Masiwa – Quelles sont les actions que l’ACCF a réalisées depuis sa création jusqu’ aujourd’hui ?
Zahara Abdallah – Avec l’appui de nos partenaires donateurs et sponsors, environ 460 femmes ont été dépistées lors des deux dernières années par une large mobilisation contre les cancers du sein. Deux cents femmes ont fait leur frottis. Des femmes témoignent sur leur cancer alors que jusqu’ ici c’était tabou. Il y a eu plusieurs interventions à la radio, à la télévision sur les cancers gynécologiques. L’ACCF appuie un étudiant comorien sur la réalisation d’une étude sur le « Dépistage et typage des HPV et épidémiologie moléculaire » en collaboration avec l’Université des Comores et la Faculté des Sciences de Rabat.
Masiwa – Quels sont les moyens à votre disposition pour la sensibilisation du cancer de la femme aux Comores ?
Zahara Abdallah – Les moyens dont nous disposons proviennent de nos droits d’adhésion, nos cotisations annuelles et surtout les financements de nos projets par nos partenaires et sponsors (PNUD, OMS, certaines entreprises privées et des dons anonymes).
Masiwa – Quels sont les besoins de l’association actuellement ?
Zahara Abdallah – Nous souhaitons d’abord acquérir un bâtiment et pouvoir installer une unité administrative. Nous aimerions créer un site web et mettre également en place un secrétariat permanent avec dotation de ressources matérielles.
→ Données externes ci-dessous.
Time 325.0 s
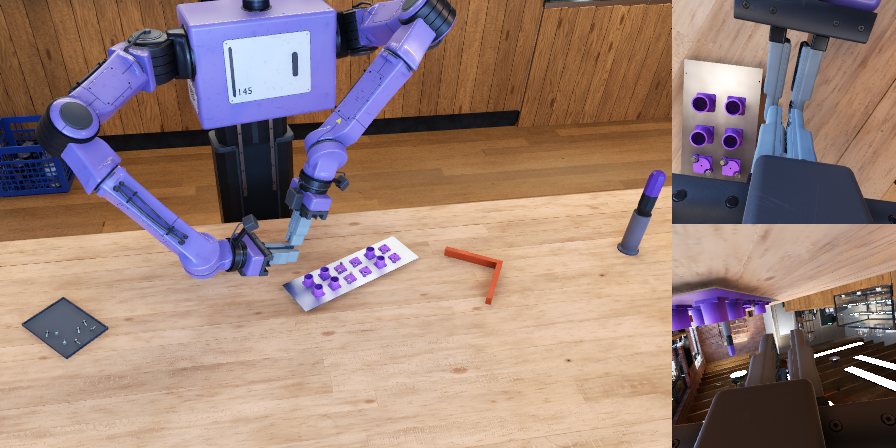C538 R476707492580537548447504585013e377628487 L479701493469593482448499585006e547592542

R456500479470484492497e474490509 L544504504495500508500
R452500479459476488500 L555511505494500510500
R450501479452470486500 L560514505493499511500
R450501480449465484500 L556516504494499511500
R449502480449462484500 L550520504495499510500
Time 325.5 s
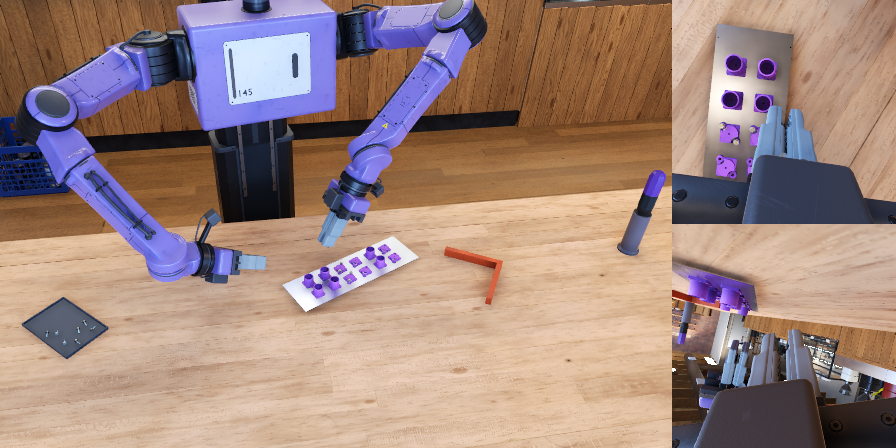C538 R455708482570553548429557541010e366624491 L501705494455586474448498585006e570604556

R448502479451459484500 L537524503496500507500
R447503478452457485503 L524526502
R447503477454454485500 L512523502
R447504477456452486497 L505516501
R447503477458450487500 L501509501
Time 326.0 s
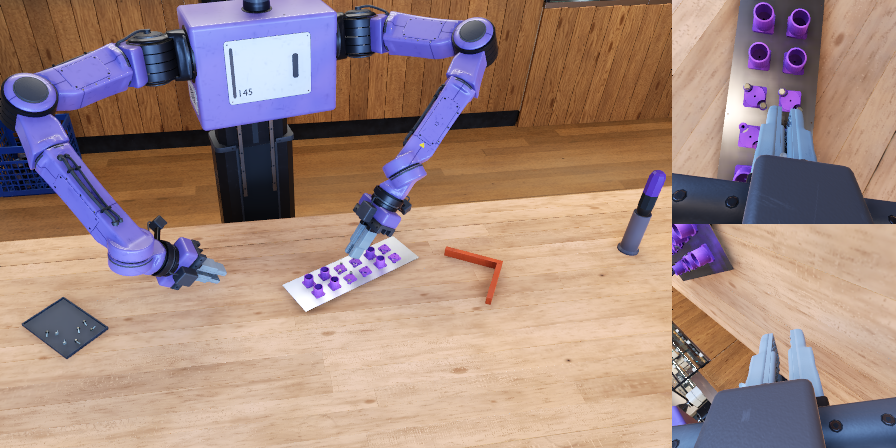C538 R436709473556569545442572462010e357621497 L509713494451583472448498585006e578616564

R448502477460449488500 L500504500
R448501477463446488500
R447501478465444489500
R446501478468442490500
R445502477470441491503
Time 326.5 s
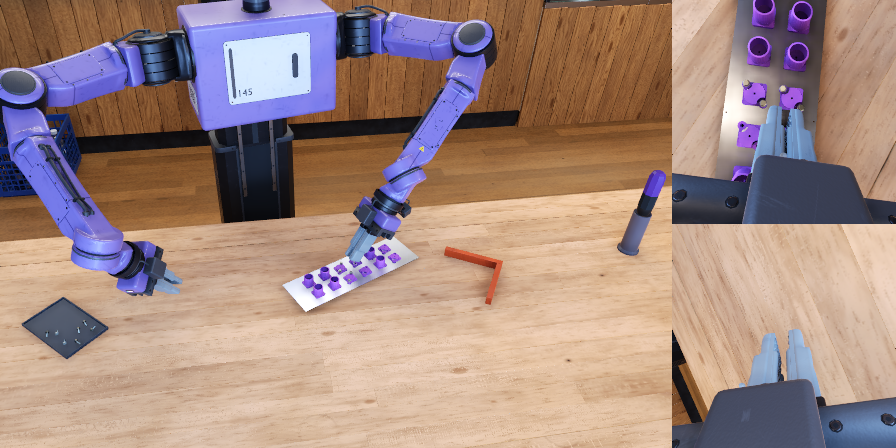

Nous avons besoin de mettre en place des antennes de l’ACCF au niveau d’Anjouan, Mohéli et dans la diaspora de France. Le renforcement des capacités des membres de l’ACCF est primordial. Il est nécessaire d’élaborer un projet de mobilisation des ressources auprès des partenaires et donateurs. En attendant l’ouverture d’un centre de dépistage des cancers avec un plateau technique approprié aux Comores, nous devons également élaborer un projet pour mettre en place une unité de dépistage et un plaidoyer pour la réactualisation de la convention bilatérale existante (Maurice et Comores), et pour d’autres conventions au niveau régional (Tanzanie et la Réunion).
Masiwa – Quel message voulez-vous transmettre aux femmes comoriennes ?
Zahara Abdallah – Une femme ne doit pas mourir d’un cancer gynécologique de nos jours. Le dépistage précoce peut sauver des vies parce que savoir c’est pouvoir agir. Une mammographie et un frottis tous les deux ans pour les plus de 50 ans et une consultation gynécologique annuelle à partir de 25 ans. La lutte contre le cancer est un combat souvent long et difficile. Garder le moral signifie que vous avez su affronter la situation nouvelle que vous êtes en train de vivre et ce n’est pas facile de trouver seule le bon équilibre. N’hésitez pas à demander de l’aide.